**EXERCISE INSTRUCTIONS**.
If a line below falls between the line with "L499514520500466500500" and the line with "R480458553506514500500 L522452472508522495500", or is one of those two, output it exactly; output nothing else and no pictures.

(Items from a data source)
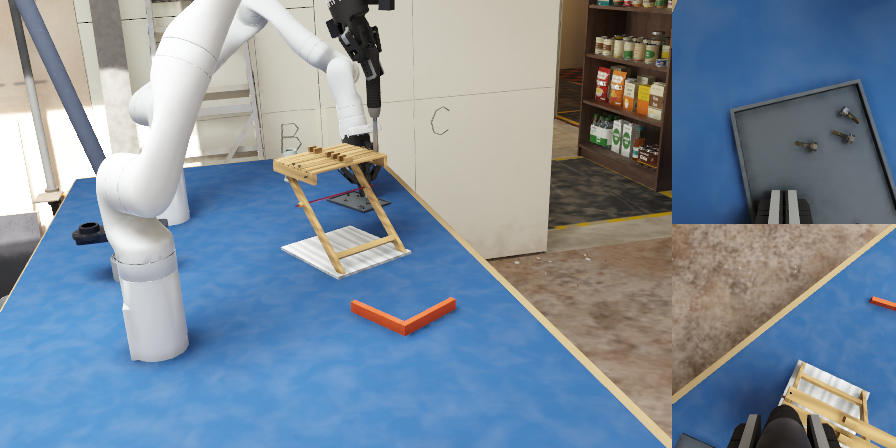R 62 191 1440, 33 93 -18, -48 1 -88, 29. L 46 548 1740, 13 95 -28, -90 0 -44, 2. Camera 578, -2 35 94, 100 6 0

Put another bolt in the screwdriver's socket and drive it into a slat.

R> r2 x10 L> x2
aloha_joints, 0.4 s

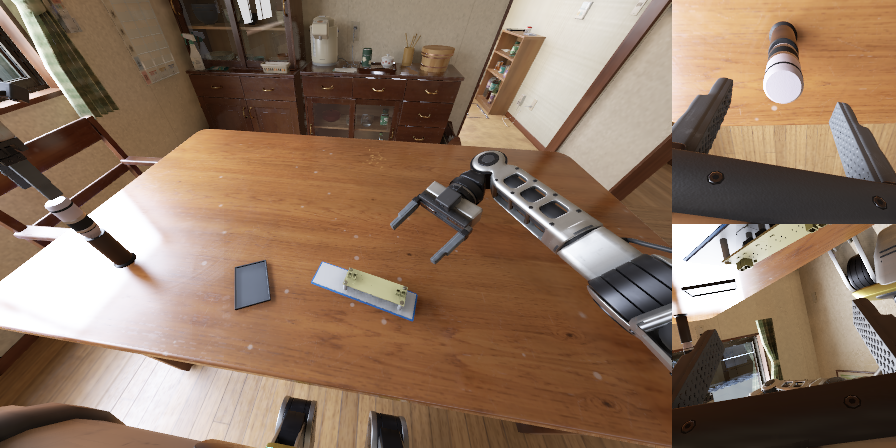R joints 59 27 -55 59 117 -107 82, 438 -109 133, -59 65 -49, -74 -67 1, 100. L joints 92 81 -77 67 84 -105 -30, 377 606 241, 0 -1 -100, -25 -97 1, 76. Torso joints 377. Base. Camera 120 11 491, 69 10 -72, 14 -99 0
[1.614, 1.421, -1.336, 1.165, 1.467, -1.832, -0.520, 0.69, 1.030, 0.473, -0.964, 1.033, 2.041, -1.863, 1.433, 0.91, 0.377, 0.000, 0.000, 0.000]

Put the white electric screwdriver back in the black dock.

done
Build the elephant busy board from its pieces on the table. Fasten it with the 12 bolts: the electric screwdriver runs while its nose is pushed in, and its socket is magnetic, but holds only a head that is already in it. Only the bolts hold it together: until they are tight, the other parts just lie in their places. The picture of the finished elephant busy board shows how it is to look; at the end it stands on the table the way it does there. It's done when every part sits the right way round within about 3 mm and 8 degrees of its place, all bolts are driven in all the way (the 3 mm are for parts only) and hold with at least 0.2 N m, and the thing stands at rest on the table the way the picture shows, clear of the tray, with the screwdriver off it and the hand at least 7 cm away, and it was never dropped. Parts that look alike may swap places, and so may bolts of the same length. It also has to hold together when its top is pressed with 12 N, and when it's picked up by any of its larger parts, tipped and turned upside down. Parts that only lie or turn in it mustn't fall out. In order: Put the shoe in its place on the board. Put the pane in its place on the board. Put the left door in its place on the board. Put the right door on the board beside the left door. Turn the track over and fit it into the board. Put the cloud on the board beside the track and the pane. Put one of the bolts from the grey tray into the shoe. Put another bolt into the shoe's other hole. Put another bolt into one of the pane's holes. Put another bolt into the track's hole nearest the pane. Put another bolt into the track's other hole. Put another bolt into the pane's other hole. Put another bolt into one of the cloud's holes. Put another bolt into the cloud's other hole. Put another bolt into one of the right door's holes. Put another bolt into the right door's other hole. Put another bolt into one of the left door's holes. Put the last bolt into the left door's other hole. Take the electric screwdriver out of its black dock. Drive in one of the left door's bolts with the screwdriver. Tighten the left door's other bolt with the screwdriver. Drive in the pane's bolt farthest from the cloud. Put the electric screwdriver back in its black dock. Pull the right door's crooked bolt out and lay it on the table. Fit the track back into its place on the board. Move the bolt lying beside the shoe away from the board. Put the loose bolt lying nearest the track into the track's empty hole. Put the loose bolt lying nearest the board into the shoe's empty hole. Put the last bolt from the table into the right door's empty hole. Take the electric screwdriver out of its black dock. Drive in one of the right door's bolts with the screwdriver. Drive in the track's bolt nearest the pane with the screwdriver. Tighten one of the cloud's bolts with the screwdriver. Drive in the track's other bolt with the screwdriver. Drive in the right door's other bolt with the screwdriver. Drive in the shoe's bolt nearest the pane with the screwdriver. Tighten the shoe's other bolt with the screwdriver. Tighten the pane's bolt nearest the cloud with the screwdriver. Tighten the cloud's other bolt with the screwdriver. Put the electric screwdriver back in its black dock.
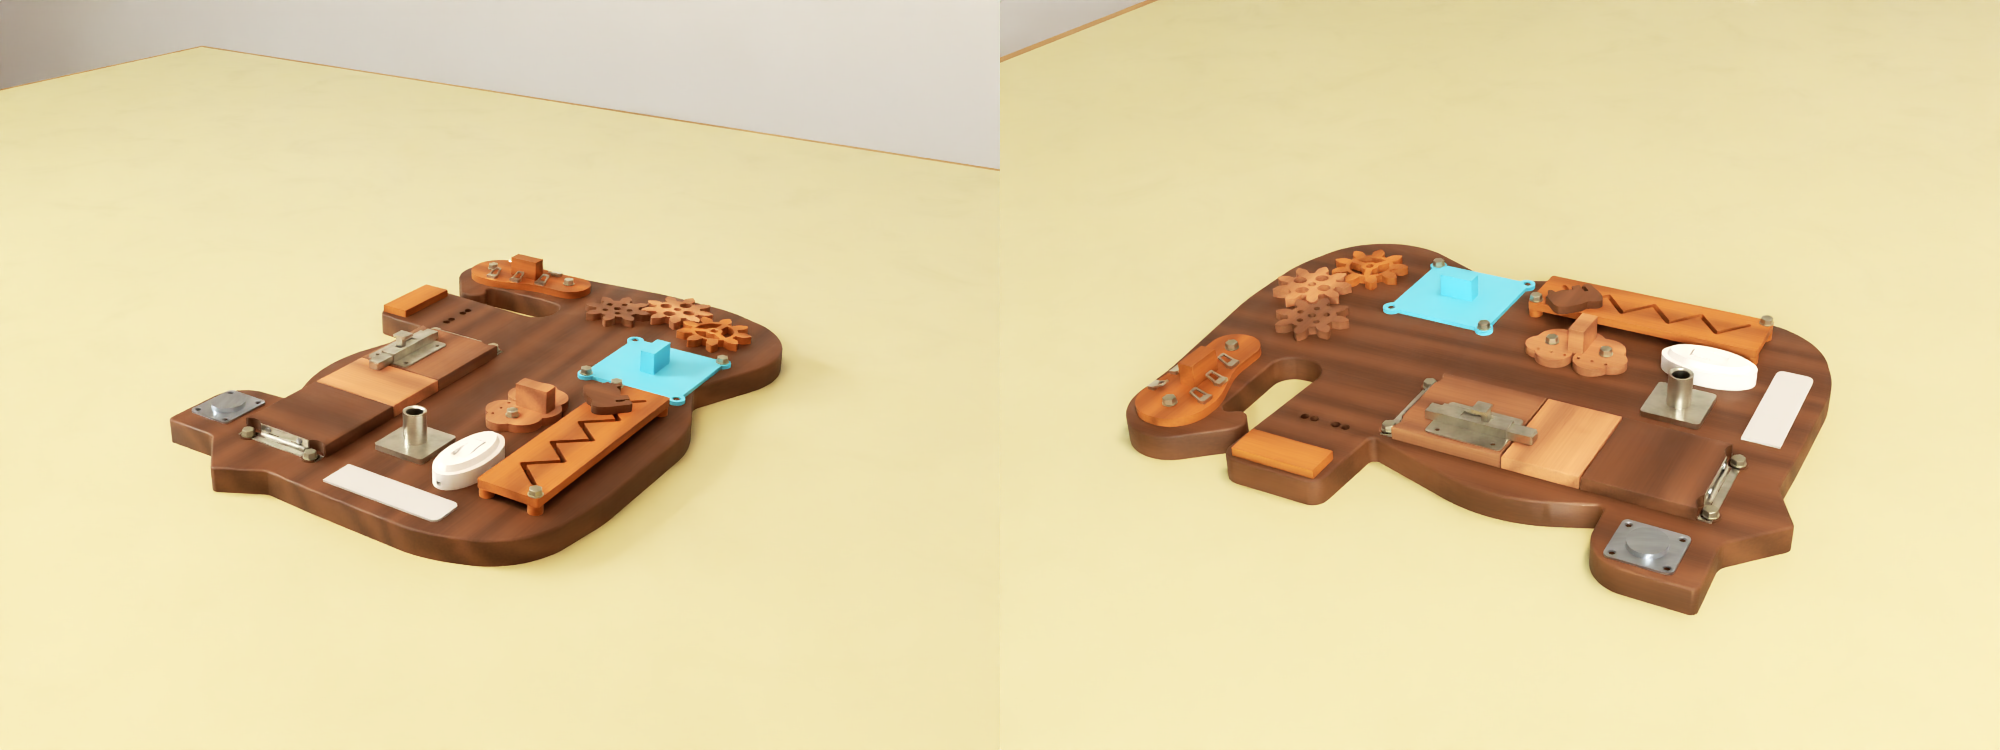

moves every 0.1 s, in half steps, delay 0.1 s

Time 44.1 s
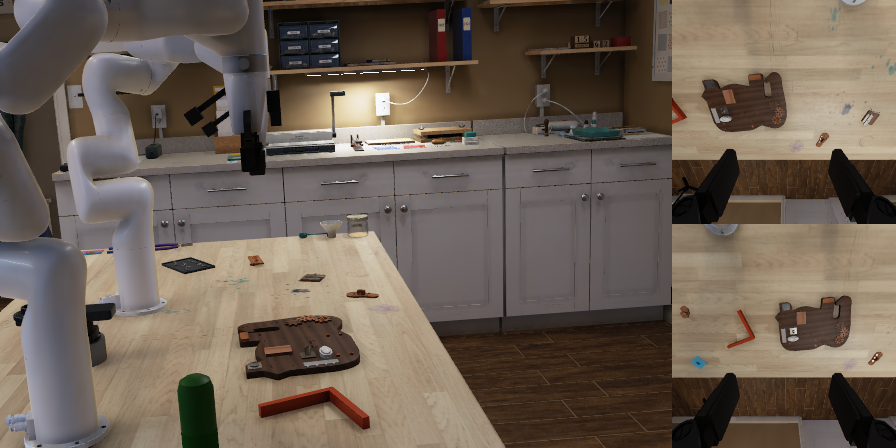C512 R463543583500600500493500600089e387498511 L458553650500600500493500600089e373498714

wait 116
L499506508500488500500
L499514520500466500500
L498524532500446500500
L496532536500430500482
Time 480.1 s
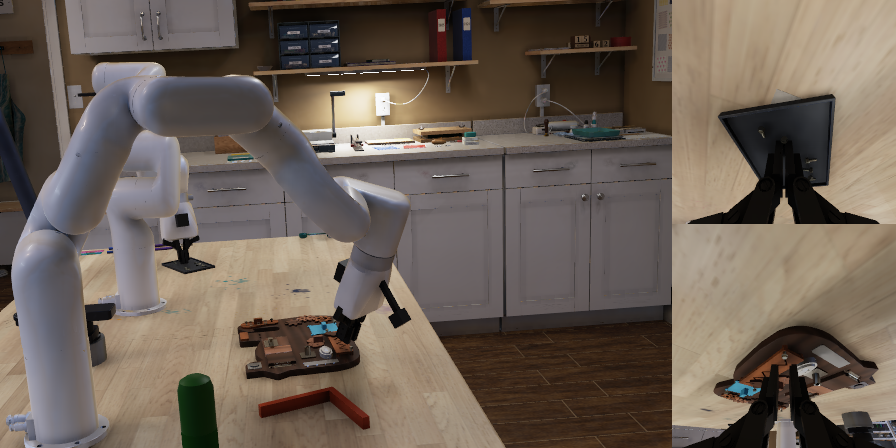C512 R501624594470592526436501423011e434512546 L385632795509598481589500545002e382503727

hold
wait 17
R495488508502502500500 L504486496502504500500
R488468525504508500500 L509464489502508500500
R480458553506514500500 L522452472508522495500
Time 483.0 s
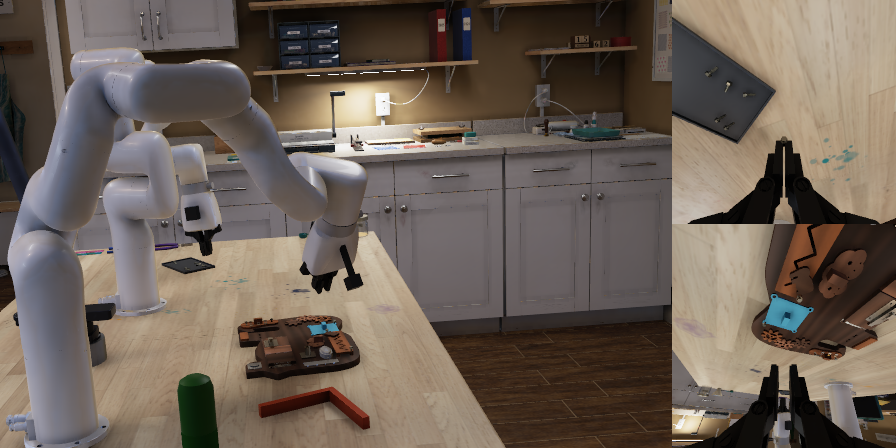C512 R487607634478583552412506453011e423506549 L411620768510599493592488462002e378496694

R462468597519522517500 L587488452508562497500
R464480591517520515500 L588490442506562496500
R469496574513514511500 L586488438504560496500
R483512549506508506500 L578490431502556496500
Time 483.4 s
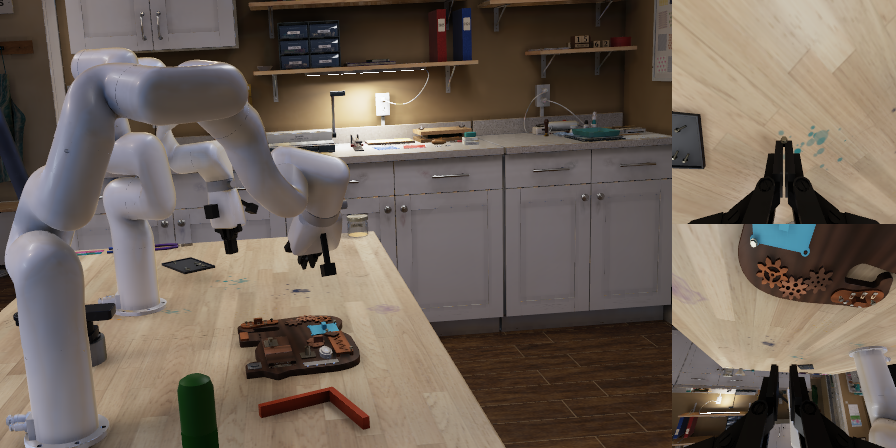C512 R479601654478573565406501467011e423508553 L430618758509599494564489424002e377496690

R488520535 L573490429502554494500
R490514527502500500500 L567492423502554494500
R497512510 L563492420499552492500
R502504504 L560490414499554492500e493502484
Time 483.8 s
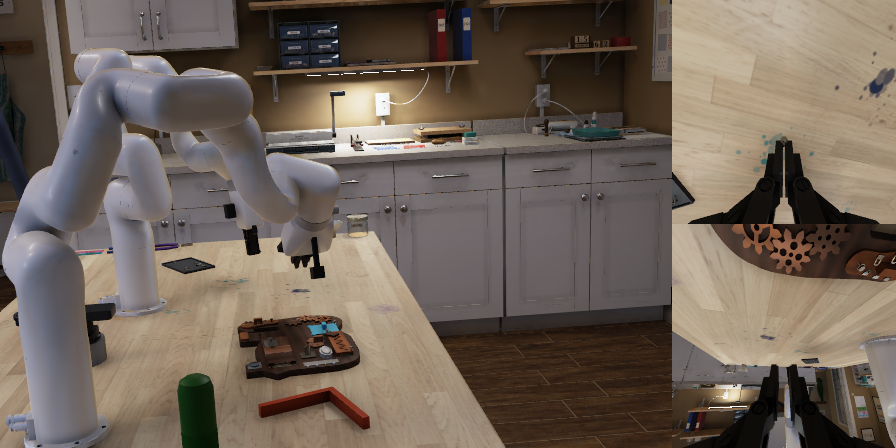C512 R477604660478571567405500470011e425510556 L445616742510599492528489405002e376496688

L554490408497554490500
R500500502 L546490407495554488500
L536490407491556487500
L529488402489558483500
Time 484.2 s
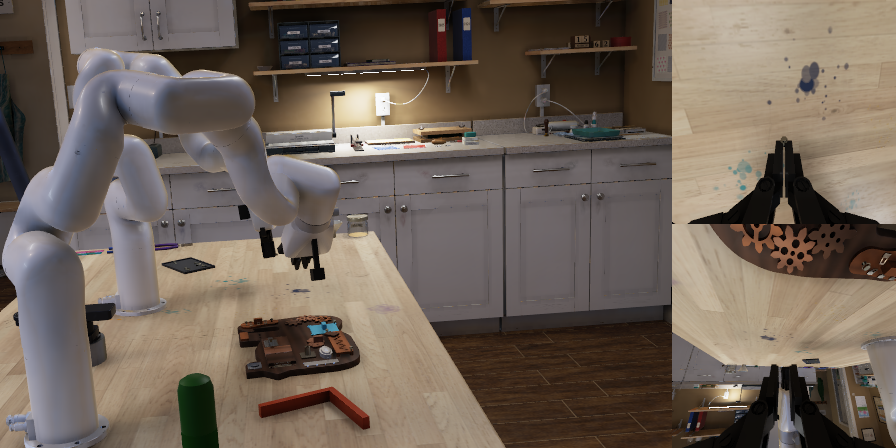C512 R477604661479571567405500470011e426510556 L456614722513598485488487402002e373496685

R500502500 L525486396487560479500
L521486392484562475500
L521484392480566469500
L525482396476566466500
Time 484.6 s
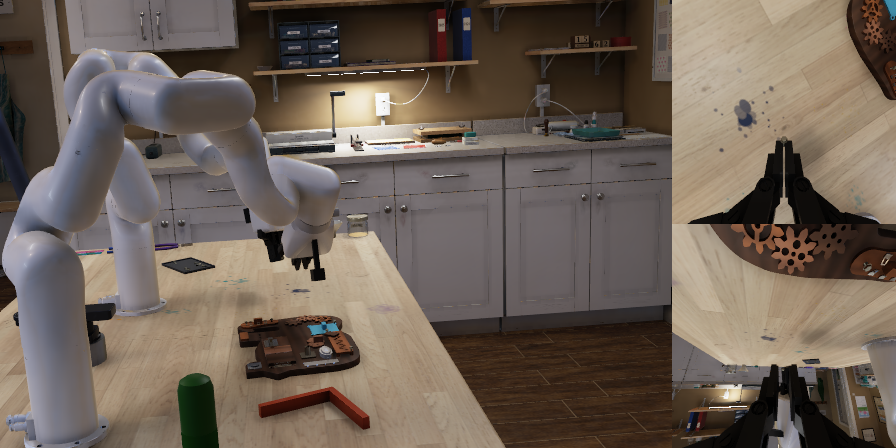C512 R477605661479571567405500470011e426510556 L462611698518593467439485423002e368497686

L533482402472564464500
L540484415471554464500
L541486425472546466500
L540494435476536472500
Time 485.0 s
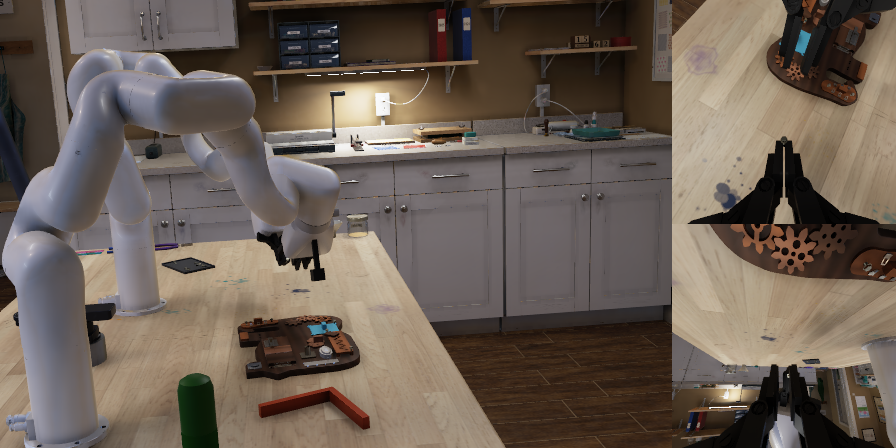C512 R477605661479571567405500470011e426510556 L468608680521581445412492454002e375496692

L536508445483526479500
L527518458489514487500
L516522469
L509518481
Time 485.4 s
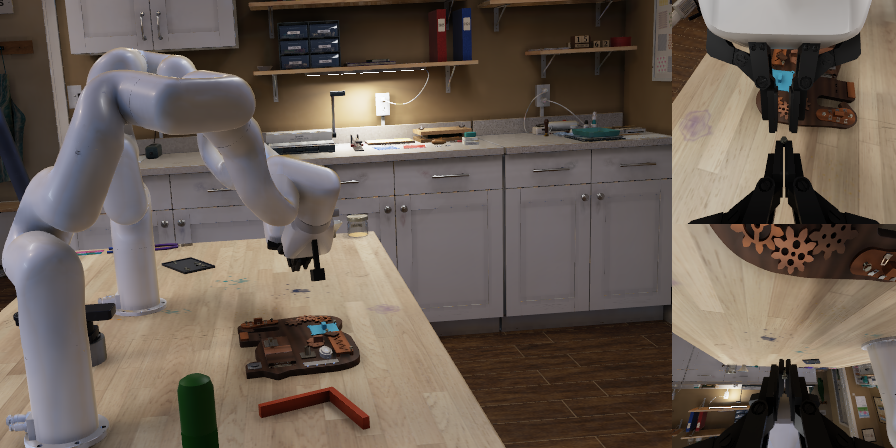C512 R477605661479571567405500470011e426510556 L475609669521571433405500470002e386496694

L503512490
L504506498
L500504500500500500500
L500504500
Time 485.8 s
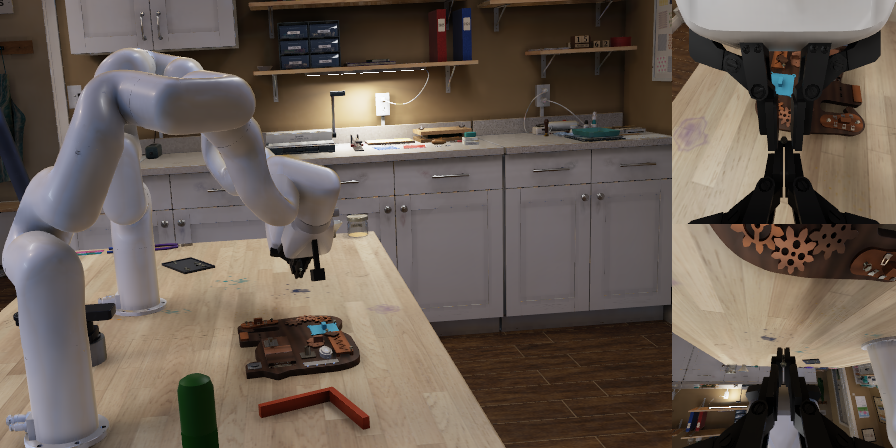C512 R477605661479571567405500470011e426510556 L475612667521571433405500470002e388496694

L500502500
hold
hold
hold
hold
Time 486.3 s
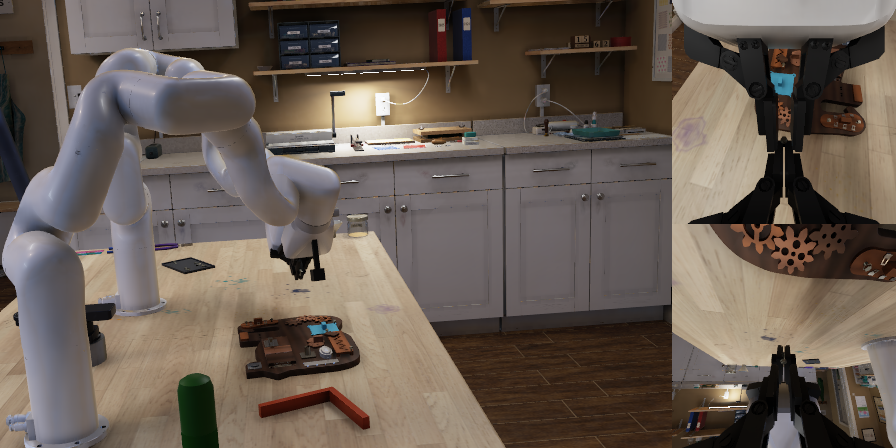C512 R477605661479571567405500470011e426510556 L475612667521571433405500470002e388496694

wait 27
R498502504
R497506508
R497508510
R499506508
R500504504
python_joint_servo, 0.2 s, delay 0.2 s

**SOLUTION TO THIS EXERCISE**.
L499514520500466500500
L498524532500446500500
L496532536500430500482
Time 480.1 s
C512 R501624594470592526436501423011e434512546 L385632795509598481589500545002e382503727

hold
wait 17
R495488508502502500500 L504486496502504500500
R488468525504508500500 L509464489502508500500
R480458553506514500500 L522452472508522495500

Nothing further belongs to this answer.